Janet Guthrie, the first woman to compete in the Indianapolis 500, had to take a second before answering a question about how she planned to watch this year's race.
"Had there been a woman in the race, I would certainly have watched it on television," Guthrie, 82, said. "But I barely keep up with how it's happening anymore."
Guthrie is hailed as a pioneer for women in motorsports as the first female to qualify and compete for the Indy 500 title. She was also the first woman to race in the Daytona 500 the same year, in 1977, before finishing her NASCAR years with a career-best sixth-place finish and placing ahead of names like Dale Earnhardt and Bill Elliott.
She said she still gets calls and emails from fans and reporters over four decades after her first major race entries, although Guthrie now lives a more quiet life _ free of engine revving _ in a Colorado ski town, which has been made all the more secluded by the coronavirus pandemic.
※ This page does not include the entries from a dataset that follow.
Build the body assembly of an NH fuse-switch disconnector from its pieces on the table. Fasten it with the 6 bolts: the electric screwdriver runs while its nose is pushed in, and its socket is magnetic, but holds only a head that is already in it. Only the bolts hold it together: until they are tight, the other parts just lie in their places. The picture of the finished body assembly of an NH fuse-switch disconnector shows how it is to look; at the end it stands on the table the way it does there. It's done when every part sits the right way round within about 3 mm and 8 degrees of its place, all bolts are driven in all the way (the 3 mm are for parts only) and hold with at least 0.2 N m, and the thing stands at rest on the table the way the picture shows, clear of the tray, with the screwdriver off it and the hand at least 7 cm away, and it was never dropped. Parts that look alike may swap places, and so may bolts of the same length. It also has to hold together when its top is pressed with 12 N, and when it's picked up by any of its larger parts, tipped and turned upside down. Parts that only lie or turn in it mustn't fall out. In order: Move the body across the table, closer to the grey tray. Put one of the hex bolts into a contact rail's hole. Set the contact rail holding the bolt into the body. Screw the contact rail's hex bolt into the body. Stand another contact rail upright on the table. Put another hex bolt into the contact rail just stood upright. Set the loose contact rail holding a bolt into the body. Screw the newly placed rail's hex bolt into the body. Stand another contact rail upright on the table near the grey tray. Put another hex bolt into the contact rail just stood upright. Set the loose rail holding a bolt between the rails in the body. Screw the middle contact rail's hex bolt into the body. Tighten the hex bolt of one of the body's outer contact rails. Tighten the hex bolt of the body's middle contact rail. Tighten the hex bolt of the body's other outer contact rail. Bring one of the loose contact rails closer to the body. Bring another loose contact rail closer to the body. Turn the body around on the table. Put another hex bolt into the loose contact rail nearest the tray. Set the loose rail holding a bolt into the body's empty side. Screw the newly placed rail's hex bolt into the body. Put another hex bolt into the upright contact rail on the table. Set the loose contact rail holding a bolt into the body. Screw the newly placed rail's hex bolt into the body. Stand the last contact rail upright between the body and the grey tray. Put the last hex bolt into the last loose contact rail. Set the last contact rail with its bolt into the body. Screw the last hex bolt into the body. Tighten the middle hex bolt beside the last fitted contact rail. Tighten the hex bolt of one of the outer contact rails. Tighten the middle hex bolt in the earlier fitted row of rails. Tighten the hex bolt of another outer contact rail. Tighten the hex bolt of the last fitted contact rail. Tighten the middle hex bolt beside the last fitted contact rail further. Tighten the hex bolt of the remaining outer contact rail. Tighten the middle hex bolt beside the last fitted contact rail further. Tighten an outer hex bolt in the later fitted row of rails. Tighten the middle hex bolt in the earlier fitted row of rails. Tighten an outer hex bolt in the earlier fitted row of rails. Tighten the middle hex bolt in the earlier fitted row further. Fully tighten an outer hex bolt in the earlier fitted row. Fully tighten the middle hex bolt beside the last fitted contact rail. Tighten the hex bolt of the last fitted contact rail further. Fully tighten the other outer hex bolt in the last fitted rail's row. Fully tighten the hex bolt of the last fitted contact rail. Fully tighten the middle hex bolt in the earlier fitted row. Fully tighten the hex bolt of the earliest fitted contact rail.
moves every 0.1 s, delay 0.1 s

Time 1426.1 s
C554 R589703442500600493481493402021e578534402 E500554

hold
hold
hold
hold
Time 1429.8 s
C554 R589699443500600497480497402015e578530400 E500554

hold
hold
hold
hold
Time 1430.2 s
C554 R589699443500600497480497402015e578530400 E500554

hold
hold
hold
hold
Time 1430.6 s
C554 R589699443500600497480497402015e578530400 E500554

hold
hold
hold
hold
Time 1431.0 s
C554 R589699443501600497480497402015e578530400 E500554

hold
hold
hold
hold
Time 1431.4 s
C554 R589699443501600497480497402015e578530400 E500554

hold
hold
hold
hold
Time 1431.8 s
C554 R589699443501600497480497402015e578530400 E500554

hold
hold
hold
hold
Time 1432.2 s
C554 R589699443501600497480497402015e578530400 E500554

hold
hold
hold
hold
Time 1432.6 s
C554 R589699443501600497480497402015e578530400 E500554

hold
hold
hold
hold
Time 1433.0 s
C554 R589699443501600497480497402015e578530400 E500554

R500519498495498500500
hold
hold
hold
Recently, Guthrie said she did a Skype interview with Dale Earnhardt Jr. and Bob Jenkins to discuss her recent induction into the Indianapolis Motorsports Hall of Fame alongside Earnhardt Sr. She stopped me when I asked about her NASCAR Hall of Fame nomination, technically a nomination for the Landmark Award won by Ralph Seagraves.
"I'm not eligible for the NASCAR Hall of Fame," Guthrie said. "Because you have to have driven for 10 years, and I didn't find the money to do that. I only raced five years in NASCAR, which was absolutely devastating to me that I couldn't find the money to continue, because I was certain that I was going to win races."
"I had led a race. I had run with the leaders. And I could see what was coming," Guthrie added. "But without the money, you're just a fast pedestrian."
Guthrie was neither the first nor the last female driver stunted by this fact of motorsports _ economic barriers to entry are high and disproportionately affect minorities, including women and people of color. Throw a global pandemic into the mix and this is what you get: No women in the Indy 500 lineup for the first time in 20 years.
"There are women out there with the talent," Guthrie said. "But what I've always said is that what the sport really needs is a woman with all the stuff that it takes: The talent, the desire, the focus, the emotional detachment, all the things driving requires, plus her own fortune."
The female driver seemingly closest to that combination this year was British IndyCar racer Pippa Mann, 37, who made her seventh Indy 500 start last year and finished in a career-best 16th place as the only female in the 33-driver lineup. Mann, however, wasn't able to secure the corporate sponsorship she needed to attempt entry this year.
So after Guthrie's initial Indy 500 start, Sarah Fisher's nine races, Lyn St. James' and Simona de Silvestro's Rookie of the Year victories and Danica Patrick's third-place finish, there will be no gender barrier broken at the Indy 500. At least, not this year.